For his part, Hu offered assurances Tuesday that there was “new progress in exchanges between the two militaries” and urged “the development of China-U.S. relations.”

Gates, too, described his talks with Hu and other senior leadership as “a very positive visit” and noted that “this is not an area where I think you will see dramatic breakthroughs or big headlines.”

The day’s events suggested there was much work to be done with military-to-military communication at the very least.

The test of the J-20 stealth fighter was apparently a complete shock to Gates and his traveling party, who’d received a tepid reception the day before by the Chinese defense minister. The flight, which lasted less than 20 minutes, represented a significant step in China’s development of advanced weaponry.

China joined Russia as only the second country outside the United States that's known to have tested a stealth fighter jet, one able to evade radar; the United States’ F-22 Raptor is the world’s sole fully operational stealth fighter.

Gates said Tuesday that Hu had assured him the J-20 test had been long planned and that its timing “had absolutely nothing to do” with the defense secretary’s visit.

Several news agencies traveling with Gates quoted an unnamed senior U.S. defense official as saying that when Gates asked Hu about the J-20 exercise, neither the president nor any other Chinese civilians in the room seemed to have known about it in advance.

But the wide coverage of the event by Chinese blogs and news media raised questions about whether it was really done without the central government's prior knowledge.

Photographs of the J-20 in midair were posted on several Chinese websites, including that of the Global Times, a state-run newspaper that ran headlines declaring “J-20’s first flight successful.” The pictures were accompanied on the Global Times’ blog by a minute-by-minute account of the jet’s runway taxi, flight and then the firecrackers and applause that followed.

Given Beijing’s strict control over Internet content, such a large amount of news about an event that Hu — who holds the title of president, general secretary of the Communist Party and chairman of the central military commission — hadn't authorized seemed unlikely.

Rory Medcalf, a senior analyst of Asian security affairs, said he saw two possible explanations for the J-20’s appearance Tuesday.

One is that a decision was made at senior levels of the Chinese government to “put a sting in the tail of the Gate’s visit” and send a message to China’s domestic audience that its leaders aren’t making substantial concessions to the United States, said Medcalf, the director of the international security program at the Lowy Institute, a research center in Sydney.

Another scenario, he said, is that China’s military was making a statement of displeasure over Gates being invited in the first place.

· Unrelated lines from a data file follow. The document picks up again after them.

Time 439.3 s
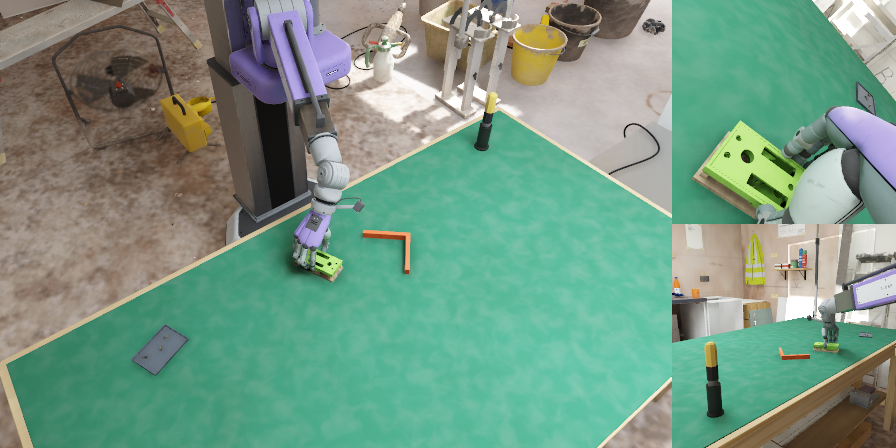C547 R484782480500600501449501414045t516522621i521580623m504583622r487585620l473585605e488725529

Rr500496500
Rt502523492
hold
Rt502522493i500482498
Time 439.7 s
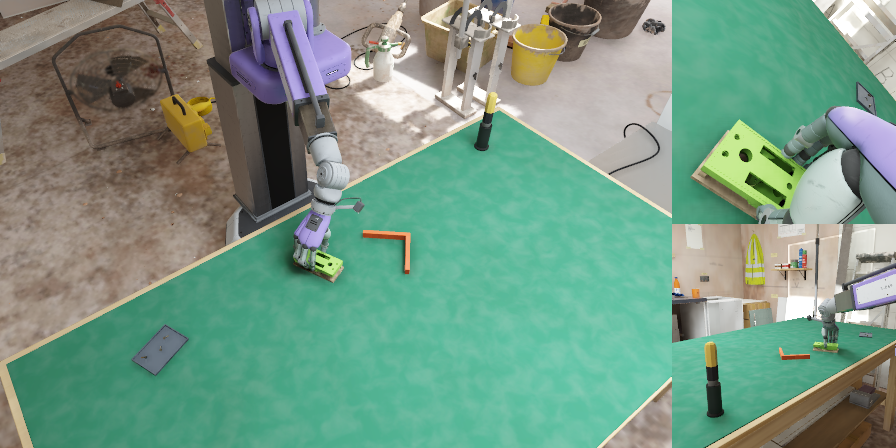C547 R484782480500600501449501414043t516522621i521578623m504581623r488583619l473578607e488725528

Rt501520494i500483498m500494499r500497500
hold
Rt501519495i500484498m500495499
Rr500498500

The Chinese Defense Ministry is widely seen as having a more hard-line stance against the West than the Foreign Ministry has.

Despite the potential threats posed by operational North Korean intercontinental ballistic missiles or a Chinese stealth fighter, observers cautioned Tuesday that the former doesn't yet exist and the latter is in very early stages.

There are still many unanswered questions about the J-20, said Bradley Perrett, the Asia-Pacific bureau chief for Aviation Week, who’s based in Beijing.

For instance, he said, was the plane that flew Tuesday a prototype, the first in a program that will produce others, or was it just a “technology demonstrator” built to explore and practice new ideas?

Even if it was a prototype of a stealth fighter jet, Perrett said, the J-20 probably wouldn't go into service until the latter half of this decade.

Still, he said, the J-20 makes one thing clear about the U.S. advantage over China when it comes to combat aircraft: “That gap is closing.”